Another function that can be provided through the motor controller software is the recognition of sudden loss of traction or slipping, or the sudden lock-up of the motor. This can be achieved in two ways:

First, without the use of an external speed sensor, programmed algorithms in the controller software constantly compare the values of current and voltage driving the motor and the relative time it takes for those values to change, based on the value of the throttle input. If the current or voltage values change more rapidly than the algorithm has been set to expect, the software will determine that the motor has lost traction or has locked up, and may modify the controller's drive output to bring the values back into the expected range. This may either reduce power to the motor to stop the wheels from spinning, or increase power to cause the motor to resume rotation. In either case, the original rotational direction will be maintained.

Second, if a speed sensor is employed, the controller software can use that input data to measure the acceleration of the motor compared to the positional value from the throttle. If there is a sudden change in speed that falls outside the expected range of operation, the software may again determine the motor has lost traction or locked up, and will modify the controller's drive output to bring the values back into the acceptable range, correcting the condition.

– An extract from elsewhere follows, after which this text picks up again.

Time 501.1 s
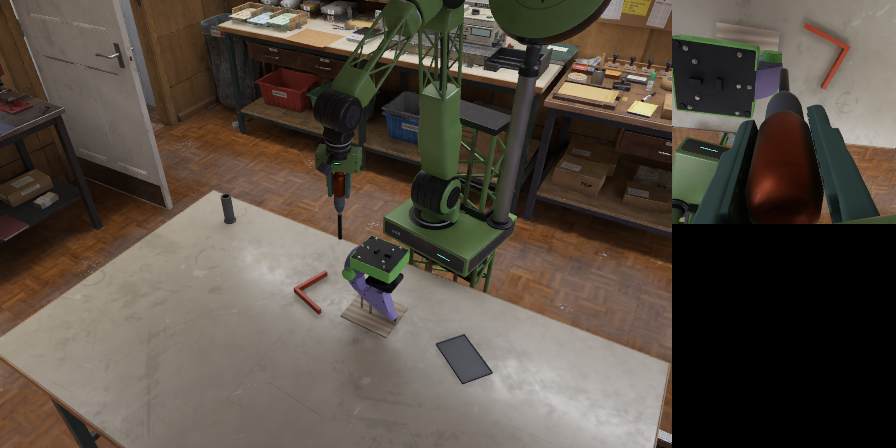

An embodiment of the invention may be a machine-readable medium having stored thereon data and instructions to cause a programmable processor to perform operations as described above. In other embodiments, the operations might be performed by specific hardware components that contain hardwired logic. Those operations might alternatively be performed by any combination of programmed computer components and custom hardware components.

Instructions for a programmable processor may be stored in a form that is directly executable by the processor (“object” or “executable” form), or the instructions may be stored in a human-readable text form called “source code” that can be automatically processed by a development tool commonly known as a “compiler” to produce executable code. Instructions may also be specified as a difference or “delta” from a predetermined version of a basic source code. The delta (also called a “patch”) can be used to prepare instructions to implement an embodiment of the invention, starting with a commonly-available source code package that does not contain an embodiment.

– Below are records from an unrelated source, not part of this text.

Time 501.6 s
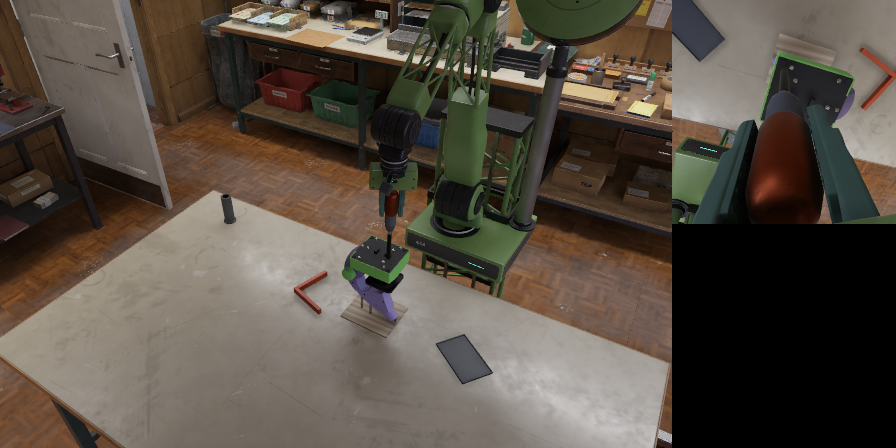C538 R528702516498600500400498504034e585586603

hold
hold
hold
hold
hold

In the preceding description, numerous details were set forth. It will be apparent, however, to one skilled in the art, that the present invention may be practiced without these specific details. In some instances, well-known structures and devices are shown in block diagram form, rather than in detail, to avoid obscuring the present invention.

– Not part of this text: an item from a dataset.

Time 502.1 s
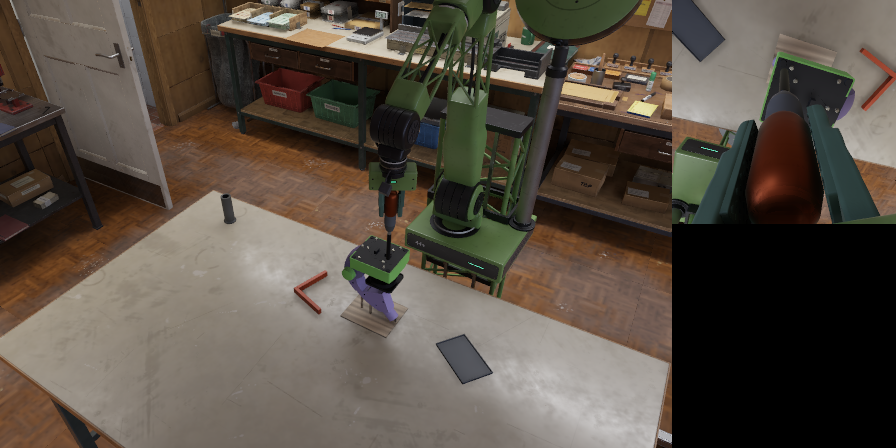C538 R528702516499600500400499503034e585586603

Some portions of the detailed descriptions were presented in terms of algorithms and symbolic representations of operations on data bits within a computer memory. These algorithmic descriptions and representations are the means used by those skilled in the data processing arts to most effectively convey the substance of their work to others skilled in the art. An algorithm is here, and generally, conceived to be a self-consistent sequence of steps leading to a desired result. The steps are those requiring physical manipulations of physical quantities. Usually, though not necessarily, these quantities take the form of electrical or magnetic signals capable of being stored, transferred, combined, compared, and otherwise manipulated. It has proven convenient at times, principally for reasons of common usage, to refer to these signals as bits, values, elements, symbols, characters, terms, numbers, or the like.

It should be borne in mind, however, that all of these and similar terms are to be associated with the appropriate physical quantities and are merely convenient labels applied to these quantities. Unless specifically stated otherwise as apparent from the preceding discussion, it is appreciated that throughout the description, discussions utilizing terms such as “processing” or “computing” or “calculating” or “determining” or “displaying” or the like, refer to the action and processes of a computer system or similar electronic computing device, that manipulates and transforms data represented as physical (electronic) quantities within the computer system's registers and memories into other data similarly represented as physical quantities within the computer system memories or registers or other such information storage, transmission or display devices.

The present invention also relates to apparatus for performing the operations herein. This apparatus may be specially constructed for the required purposes, or it may comprise a general purpose computer selectively activated or reconfigured by a computer program stored in the computer. Such a computer program may be stored in a computer readable storage medium, such as, but is not limited to, any type of disk including floppy disks, optical disks, compact disc read-only memory (“CD-ROM”), and magnetic-optical disks, read-only memories (“ROMs”), random access memories (“RAMs”), eraseable, programmable read-only memories (“EPROMs”), electrically-eraseable read-only memories (“EEPROMs”), Flash memories, magnetic or optical cards, or any type of media suitable for storing electronic instructions.

The algorithms and displays presented herein are not inherently related to any particular computer or other apparatus. Various general purpose systems may be used with programs in accordance with the teachings herein, or it may prove convenient to construct more specialized apparatus to perform the required method steps. The required structure for a variety of these systems will appear from the description below. In addition, the present invention is not described with reference to any particular programming language. It will be appreciated that a variety of programming languages may be used to implement the teachings of the invention as described herein.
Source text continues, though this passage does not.